In the next post, we will see that with a more careful use of the Schur orthogonality relations, one can improve the lower bound in Proposition~1 to a constant that does not depend on |G|, provided that G has trivial centre. To do this we will need a new ingredient, not available in [ASS09], which ensures that a group which has an irreducible character of “surprisingly large” degree cannot have any small conjugacy classes except for elements of the centre.

Edited 2013-06-17: corrected some typos/omissions.
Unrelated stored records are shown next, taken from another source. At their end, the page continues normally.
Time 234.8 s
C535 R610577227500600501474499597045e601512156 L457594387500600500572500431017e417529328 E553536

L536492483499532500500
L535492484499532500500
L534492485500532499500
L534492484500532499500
OK, back to the story of the central amenability constant. I’ll take the opportunity to re-tread some of the ground from the first post.

## 1. Review/recap

Given a finite group G, ${{\mathbb C} G}$ denotes the usual complex group algebra: we think of it as the vector space ${{\mathbb C}^G}$ equipped with a suitable multiplication. This has a canonical basis as a vector space, indexed by group elements: we denote the basis vector corresponding to an element x of G by ${\delta_x}$. Thus for any function ${\psi:G\rightarrow{\mathbb C}}$, we have ${\sum_{x\in G} \psi(x)\delta_x}$.

(Aside: this is not really the correct “natural” way to think of the group algebra if one generalizes from finite groups to infinite groups; one has to be more careful about whether one is thinking “covariantly or contravariantly”. ${{\mathbb C}^G}$ is naturally a contravariant object as G varies, but the group algebra should be covariant as G varies. However, our approach allows us to view characters on G as elements of the group algebra, which is a very convenient elision.)
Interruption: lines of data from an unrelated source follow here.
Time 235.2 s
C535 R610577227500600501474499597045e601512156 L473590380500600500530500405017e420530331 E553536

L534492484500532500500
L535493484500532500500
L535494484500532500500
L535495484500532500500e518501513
The centre of ${{\mathbb C} G}$, henceforth denoted by ${{\rm Z\mathbb C} G}$, is commutative and spanned by its minimal idempotents, which are all of the form

$\displaystyle p_\phi = \frac{\phi(e)}{|G|}\phi \equiv \frac{\phi(e)}{|G|}\sum_{x\in G} \phi(x)\delta_x$

for some irreducible character ${\phi:G\rightarrow{\mathbb C}}$. Moreover, ${\phi\mapsto p_\phi}$ is a bijection between the set of irreducible characters and the set of minimal idempotents in ${{\rm Z\mathbb C} G}$.

We define

$\displaystyle {\bf m}_G = \sum_{\phi\in {\rm Irr}(G)} p_\phi \otimes p_\phi \in {\rm Z\mathbb C} G \otimes {\rm Z\mathbb C} G \equiv {\rm Z\mathbb C} (G\times G )$

and, equipping ${{\mathbb C}(G\times G )}$ with the natural ${\ell^1}$-norm, defined by

$\displaystyle \Vert f\Vert = \sum_{(x,y) \in G\times G } |f(x,y)|,$

we define ${{\rm AM}_{\rm Z}(G)}$ to be ${\Vert {\bf m}_G \Vert}$. Explicitly, if we use the convention that the value of a class function ${\psi}$ on any element of a conjugacy class C is denoted by ${\psi(C)}$, we have

$\displaystyle {\rm AM}_{\rm Z}(G) = \sum_{C,D\in{\rm Conj}(G)} |C|\ |D| \left\vert \sum_{\phi\in {\rm Irr}(G)} \frac{1}{|G|^2} \phi(e)^2\phi(C)\phi(D) \right\vert \;,$

the formula stated in the first post of this series.

## 2. Moving onwards

Remark 1
As I am writing these things up, it occurs to me that “philosophically speaking”, perhaps one should regard ${{\bf m}_G}$ as an element of the group algebra ${{\mathbb C}(G\times G^{\rm op})}$, where Gop denotes the group whose underlying set is that of G but equipped with the reverse multiplication. It is easily checked that a function on ${G\times G}$ is central as an element of ${{\mathbb C}(G\times G )}$ if and only if it is central as an element of the algebra ${{\mathbb C}(G\times G^{\rm op})}$, so we can get away with the definition chosen here. Nevertheless, I have a suspicion that the ${G\times G^{\rm op}}$ picture is somehow the “right” one to adopt, if one wants to put the study of ${{\bf m}_G}$ into a wider algebraic context.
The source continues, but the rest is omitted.